Voxel-based morphometry (VBM) is a fully automated, whole-brain measurement technique that maps the statistical probability of differences in regional tissue volumes or densities between groups (Yu et al., 2008). Gray matter volume (GMV) is a marker of brain atrophy and a potential marker of cognitive function, based on VBM. GMV has been used to analyze differences in brain structure among different groups, in many diseases, including PD (Ashburner and Friston, 2000; Uchida et al., 2019).

Karakis et al. (2016) showed that low 25-hydroxyvitamin D levels were associated with smaller hippocampal volumes and worse neuropsychological functions in a large community-based sample. In our previous study, serum vitamin D levels in PD patients were significantly lower than those in controls. Further, vitamin D was found to have a protective effect on the cognitive functions of PD with non-dementia (PDND) patients (Karakis et al., 2016). Previous studies mostly focused on the relationship between vitamin D and brain volume in Alzheimer disease (AD) and schizophrenia patients (Lee et al., 2021; Shivakumar et al., 2015). The identification in PD patients has received little attention. Therefore, our objective was to investigate the prospective correlations between serum vitamin D levels, cerebral GMV, and cognitive functions in PDND patients.

2 Materials and methods 2.1 Participants

Eligible patients were recruited between January 2016 and March 2018 from the neurology clinic and the inpatient department of the Second Affiliated Hospital of Soochow University. All PDND patients were diagnosed according to the United Kingdom Parkinson’s Disease Society Brain Bank clinical diagnostic criteria and the PDD diagnostic criteria, established by the International Movement Disorders Association, in Emre et al. (2007). The diagnosis of PDD needs to meet the following core features: (1) Diagnosis of Parkinson’s disease according to Queen Square Brain Bank criteria. (2) A dementia syndrome with insidious onset and slow progression, developing within the context of established Parkinson’s disease and diagnosed by history, clinical, and mental examination, defined as: (1) Impairment in more than one cognitive domain; (2) Representing a decline from premorbid level; (3) Deficits severe enough to impair daily life (social, occupational, or personal care), independent of the impairment ascribable to motor or autonomic symptoms (Emre et al., 2007). The patients were divided into PDND group, if they cannot meet the criteria. For comparison, 24 sex-and age-matched healthy volunteers with similar levels of education were recruited as a control group.

The education levels of all participants were at least equivalent to the fourth-grade level which is the minimum level of education that can fulfill the assessment. Patients with other significant neurological diseases that affect cognition were excluded. Patients with abnormal liver and kidney function, thyroid disease, parathyroid disease or vitamin D supplements, were also excluded. This study was approved by the Ethics Committee of the Second Affiliated Hospital of Soochow University (JD-LK-2015-109-09), and the participants (or their guardians) have given their written informed consent.

2.2 Clinical assessment

Demographic information and clinical characteristics were collected from all patients, including age at onset, sex, body mass index (BMI), disease duration, medical history, and medications. Levodopa (L-DOPA) equivalent dose (LED) was calculated for each patient (Williams-Gray et al., 2007). Motor manifestations were evaluated using Unified Parkinson’s Disease Rating Scale (UPDRS) part III scores and Hoehn-Yahr staging, in the “off” state. To evaluate the non-motor symptoms of PD, cognition was assessed by the Mini-Mental State Examination (MMSE). The Auditory Verbal Learning Test-Huashan Version (AVLT-H), digit span test (DST), Stroop Color-Word Test (SCWT), Symbol Digit Modalities Test (SDMT), Clock Drawing Test (CDT), Rey-Osterrieth complex figure (ROCF), animal fluency test (AFT, naming as many animals as possible in 60 s), Boston Naming Test (BNT), and the Trail Making Test (TMT), parts A (TMT-A) and B (TMT-B), were also used to evaluate cognitive function. Depression was assessed using the Hamilton Depression Rating Scale 24-Item (HAMD-24).

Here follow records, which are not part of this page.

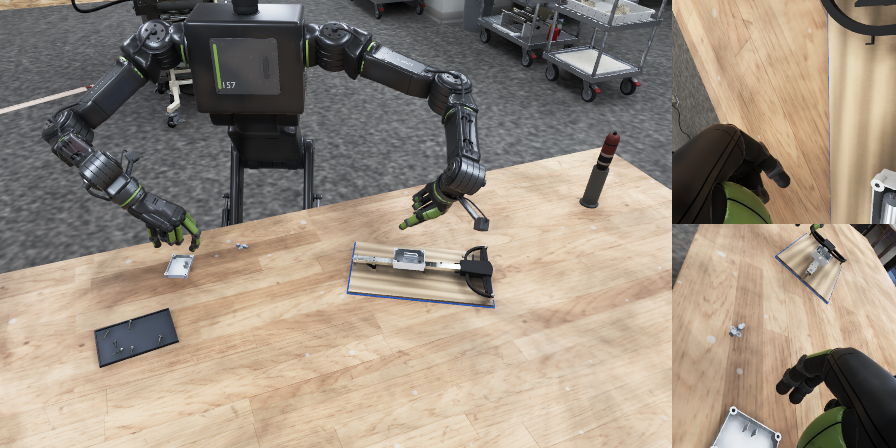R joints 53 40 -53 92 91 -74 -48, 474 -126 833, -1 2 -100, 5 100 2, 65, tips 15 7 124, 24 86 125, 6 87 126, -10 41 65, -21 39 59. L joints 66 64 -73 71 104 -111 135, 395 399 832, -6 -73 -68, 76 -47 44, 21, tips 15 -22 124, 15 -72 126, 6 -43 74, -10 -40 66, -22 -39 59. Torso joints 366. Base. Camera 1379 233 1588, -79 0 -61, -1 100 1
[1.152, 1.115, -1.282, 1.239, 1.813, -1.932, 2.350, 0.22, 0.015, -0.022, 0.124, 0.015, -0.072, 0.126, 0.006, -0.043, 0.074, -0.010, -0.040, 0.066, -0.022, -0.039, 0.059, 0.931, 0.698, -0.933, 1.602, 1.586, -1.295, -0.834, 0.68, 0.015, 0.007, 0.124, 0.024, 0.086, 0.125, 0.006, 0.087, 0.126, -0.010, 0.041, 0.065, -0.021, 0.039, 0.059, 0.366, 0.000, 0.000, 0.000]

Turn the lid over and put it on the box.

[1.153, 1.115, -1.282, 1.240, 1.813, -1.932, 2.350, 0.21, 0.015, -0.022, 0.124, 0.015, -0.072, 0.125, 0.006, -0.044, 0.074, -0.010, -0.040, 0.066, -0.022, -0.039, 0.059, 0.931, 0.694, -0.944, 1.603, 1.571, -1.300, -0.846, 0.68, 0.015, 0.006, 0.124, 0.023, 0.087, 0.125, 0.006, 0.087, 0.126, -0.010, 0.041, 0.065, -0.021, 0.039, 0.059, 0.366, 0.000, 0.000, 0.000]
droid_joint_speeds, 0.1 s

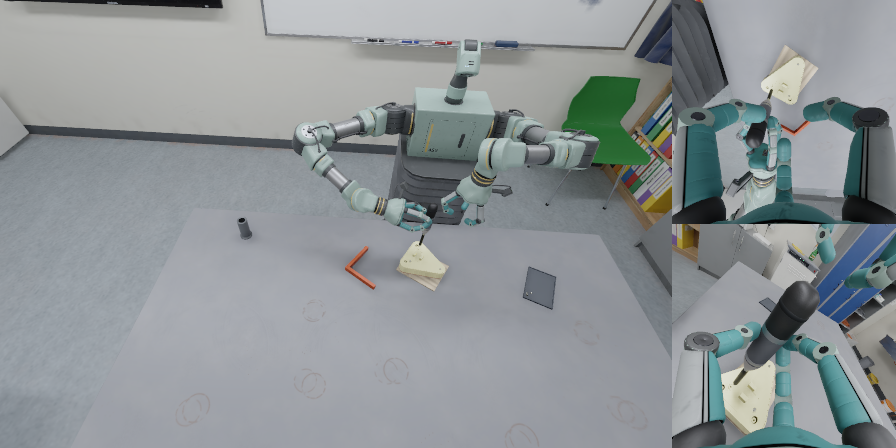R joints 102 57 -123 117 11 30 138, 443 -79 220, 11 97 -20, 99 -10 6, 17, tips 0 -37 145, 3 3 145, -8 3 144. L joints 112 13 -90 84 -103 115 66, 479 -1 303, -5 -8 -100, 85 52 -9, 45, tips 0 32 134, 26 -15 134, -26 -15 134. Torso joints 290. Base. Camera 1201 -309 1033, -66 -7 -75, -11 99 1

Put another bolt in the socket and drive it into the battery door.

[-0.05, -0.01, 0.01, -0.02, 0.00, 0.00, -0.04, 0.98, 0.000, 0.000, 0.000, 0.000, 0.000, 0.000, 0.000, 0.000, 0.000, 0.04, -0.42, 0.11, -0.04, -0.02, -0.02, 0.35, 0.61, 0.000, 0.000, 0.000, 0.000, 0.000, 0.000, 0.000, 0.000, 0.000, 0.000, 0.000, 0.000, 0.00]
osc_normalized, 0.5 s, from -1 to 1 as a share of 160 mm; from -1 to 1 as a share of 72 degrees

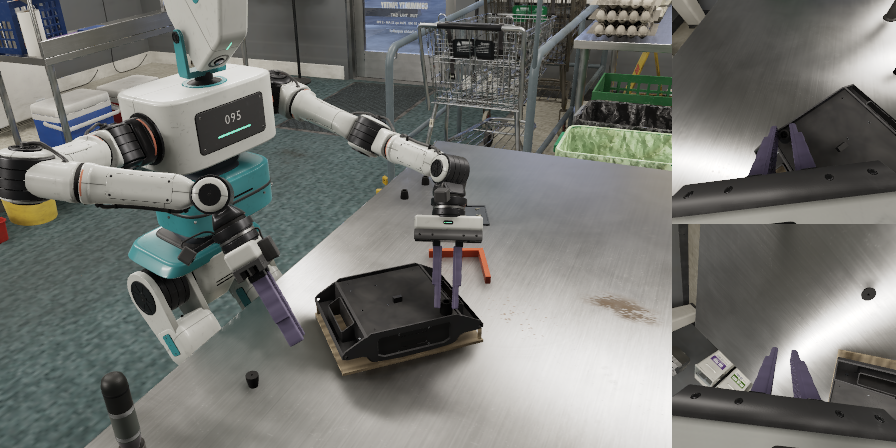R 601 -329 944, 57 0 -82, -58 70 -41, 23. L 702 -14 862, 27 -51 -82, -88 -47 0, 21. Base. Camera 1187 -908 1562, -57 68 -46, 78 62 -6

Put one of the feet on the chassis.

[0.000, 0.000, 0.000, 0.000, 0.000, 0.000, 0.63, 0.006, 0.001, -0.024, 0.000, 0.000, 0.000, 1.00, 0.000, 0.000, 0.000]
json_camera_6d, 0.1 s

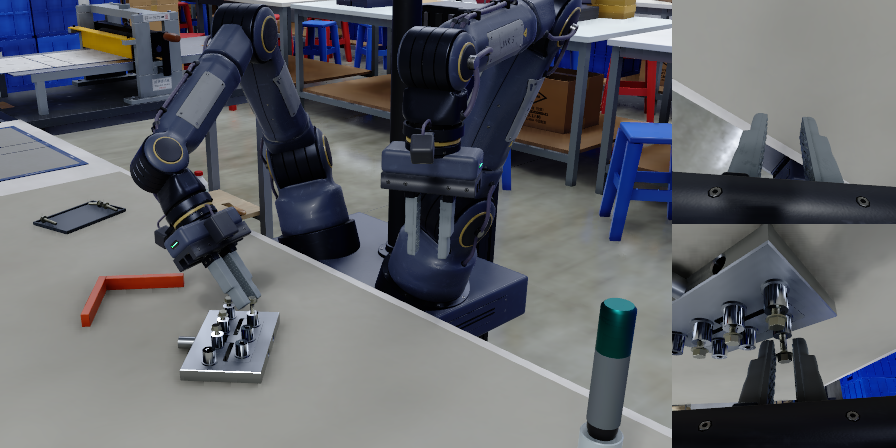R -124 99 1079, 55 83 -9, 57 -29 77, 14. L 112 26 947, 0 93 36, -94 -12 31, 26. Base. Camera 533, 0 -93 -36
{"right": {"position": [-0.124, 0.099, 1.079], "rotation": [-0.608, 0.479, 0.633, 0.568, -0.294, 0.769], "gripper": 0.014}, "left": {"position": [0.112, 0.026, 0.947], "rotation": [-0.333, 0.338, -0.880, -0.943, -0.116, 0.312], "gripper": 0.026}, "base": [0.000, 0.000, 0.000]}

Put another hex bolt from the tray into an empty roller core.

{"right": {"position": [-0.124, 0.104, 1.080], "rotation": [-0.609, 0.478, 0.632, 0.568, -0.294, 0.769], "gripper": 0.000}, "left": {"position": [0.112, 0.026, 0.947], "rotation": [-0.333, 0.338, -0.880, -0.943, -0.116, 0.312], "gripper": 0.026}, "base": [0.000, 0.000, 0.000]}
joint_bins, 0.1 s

AVLT-H was employed as a semantic categorization memory test in mainland Chinese populations, which evaluates several aspects of verbal episodic memory through a list of 12 words, including short-term and long-term delayed recall as well as recognition (Huang et al., 2023).

The DST was employed to assess working memory. The participants were asked to repeat series of digits that grew progressively longer. The maximum digit span that the participants could repeat in direct and reverse orders formed the forward and backward scores respectively (Zhong et al., 2021).

The SCWT was employed to assess the ability to suppress cognitive interference as well as the speed and accuracy of information processing. The participant was asked to name the ink color while disregarding the word. We analyzed the time taken to complete the task and the accuracy for items where the ink color is not in accordance with the word meaning (Zhong et al., 2021).

Symbol Digit Modalities Test was used to assess information processing speed, visual perception and attention, working memory ability and hand-eye coordination. The participant was asked to match a series of symbols to corresponding digits in accordance with a symbol-digit pairing illustration. We recorded the number of items that were correctly completed within 90 s (Zhong et al., 2021).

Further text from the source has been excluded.